This is a difficult concept to describe, or rather, a difficult one to describe without giving the wrong impression. I’m not attempting to criticise any content creators whatsoever here, just offering a perspective on how I see various marketplaces.
I think there is a relatively new (or to be more accurate, a suddenly hugely influential) phenomena of sudden, almost random, and fairly inexplicable popularity of individual pieces of media, which I’m going to try and call ‘flashmobbed success’.
I reckon there are basically three routes to success, and the flashmob version is the third one. Firstly, we have the traditional old school route to success. People who create something work hard, come up with a good product, put their name out there, and people like it. A combination of word-of-mouth, some movers-and-shakers putting in a good word, a little dash of luck, and some canny re-investing of profits from success into some decent marketing leads to a product that gradually builds up and sells well. Generally, there is critical acclaim for the product, and generally, people think it is a hit based on its merits.#If you’d like what I consider to be a gaming example of this, I’d say World of Goo, also Braid, also Elite, Age Of Empires, the majority of games… The film ‘Alien’ and for that matter ‘star wars’ (the original movie).
The second route is the money/hype/big cynical corporate route. This is where so much marketing muscle is thrown at a product that it becomes successful through inertia. The majority of big budget blockbuster movies go this route, also a fair chunk of the modern console games, which sell millions despite not being remotely polished or original in any way. The vast vast majority of movie-tie-in games follow this route too. Generally, these products are not considered to be critically good, and the assumption is often that the vast media budget is what enabled them to become such a hit. Sometimes, rarely, a huge marketing budget and hype does actually accompany something truly good which would have done well on it’s own merits such as Avatar, but I think that’s rare. I’d say the Godzilla movie, and most of the mission impossible movies and clones fit here. So does ‘Battleship’.
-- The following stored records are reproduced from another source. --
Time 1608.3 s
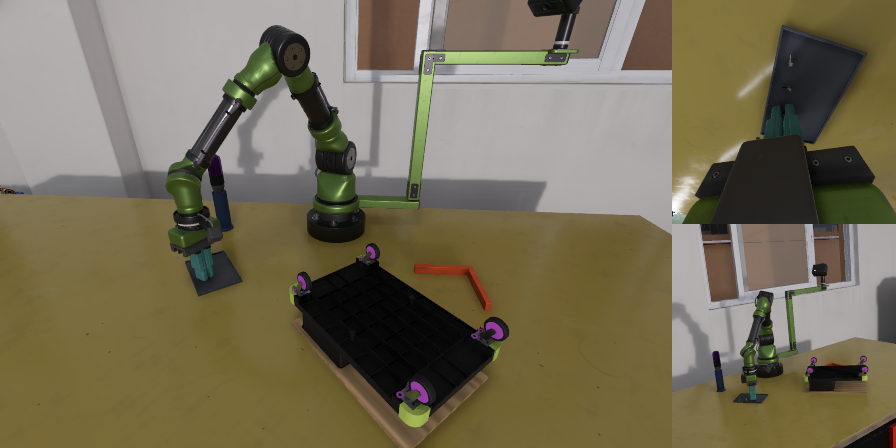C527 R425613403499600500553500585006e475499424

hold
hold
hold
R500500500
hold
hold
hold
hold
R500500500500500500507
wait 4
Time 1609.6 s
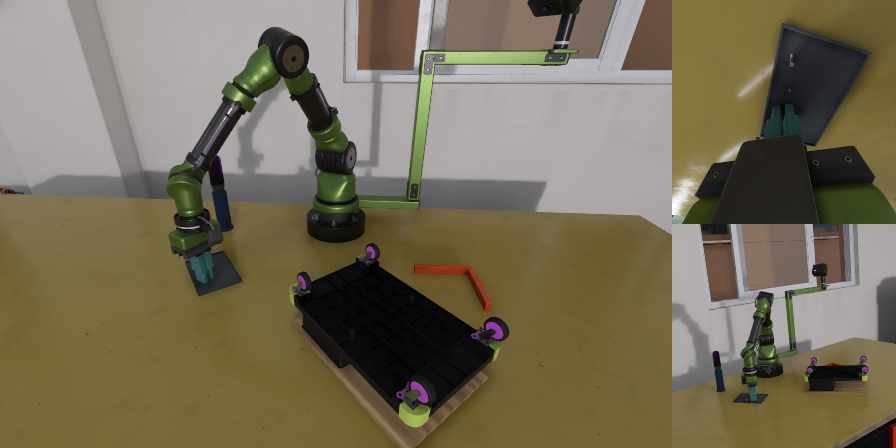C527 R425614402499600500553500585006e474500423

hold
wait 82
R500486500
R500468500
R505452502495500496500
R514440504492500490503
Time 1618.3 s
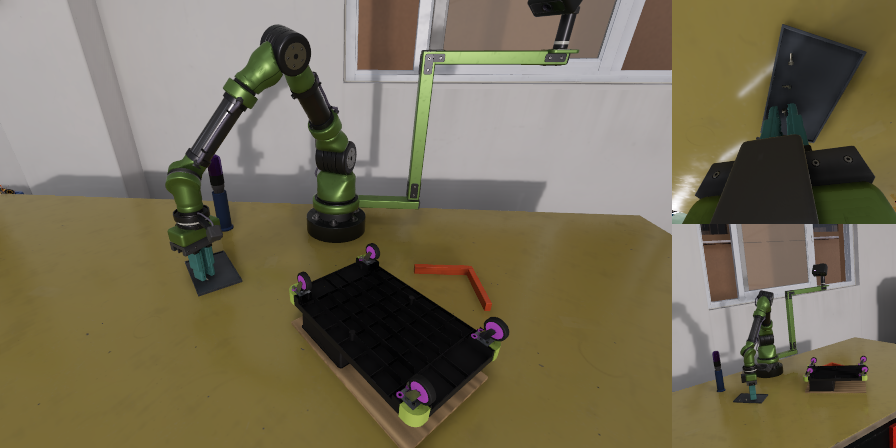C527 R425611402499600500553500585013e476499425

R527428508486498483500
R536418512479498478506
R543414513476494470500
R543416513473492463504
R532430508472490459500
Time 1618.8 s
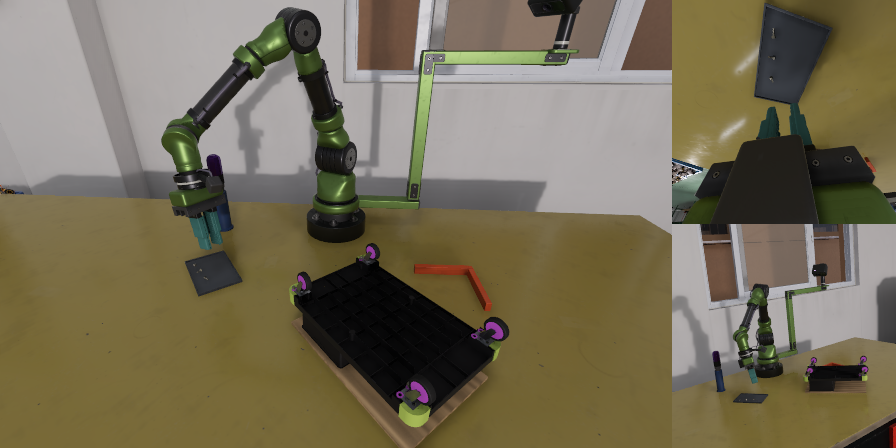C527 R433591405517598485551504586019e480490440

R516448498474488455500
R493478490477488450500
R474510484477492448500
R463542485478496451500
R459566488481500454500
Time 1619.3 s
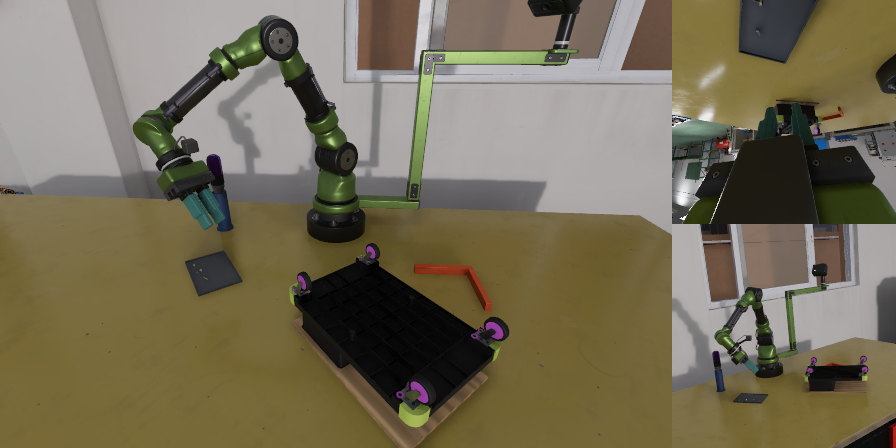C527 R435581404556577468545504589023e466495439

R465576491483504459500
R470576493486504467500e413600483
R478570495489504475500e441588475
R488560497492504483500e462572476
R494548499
But now we have a new phenomena. The sudden rise to incredible popularity, stardom and sales/revenue which seems to happen for no discernible reason whatsoever. Like the gangnam style video, or a number of PC games. In these cases, nobodies motives seem sinister, but for whatever (probably very innocent reasons), a bunch of well-connected people with a lot of social connections all happen to like the same, slightly random thing. Very quickly, the popularity of it will spiral into self-fulfilling prophecy mode, where success breeds success which breeds success.
Why should we care?
The problem is that this phenomena is the absolute antithesis of the beneficial nature of the ‘long tail’. A system which encourages popularity amongst that which is already popular (and thus least in need of exposure) reduces consumer choice and narrows the range of entertainment available to all. If TV news covered my game ‘Democracy 2’ they could likely treble it’s sales overnight, but of course instead, they will cover the games people already know about, because they have already sold 10 million copies…
It’s frustrating from the POV of a small time creator of content because it both irritates and encourages despair. Realizing your product is not good enough to achieve market success is sad, but encourages you to work harder. Realizing that success is almost random encourages you to just throw more crap at the wall until some of it sticks.
So who is to blame? Maybe the media to some extent by perpetuating the virtuous circle of decent sales = free press coverage = more sales, but in their defense, the press wants to cover what people want to read, and generally, people don’t want to discover new things, they just want validation that what they already like is good.
Is it me that sees this as a new, and worrying phenomena? The extent to which social media connects the whole world so intimately seems to me to be making it worse. We have had annoying and inexplicably popular novelty songs before, but not ones from South Korea. How long before the whole world is truly one entirely homogenous marketplace, with no local variety and a single, all-knowing top-ten list for everything?
I truly hope not, but the signs are not encouraging. It looks to me like the long tail theory was dead wrong. People still gravitate to what everyone else is enjoying it’s just that a random selection of undiscovered media gets picked and thrown in there as the new blockbusters.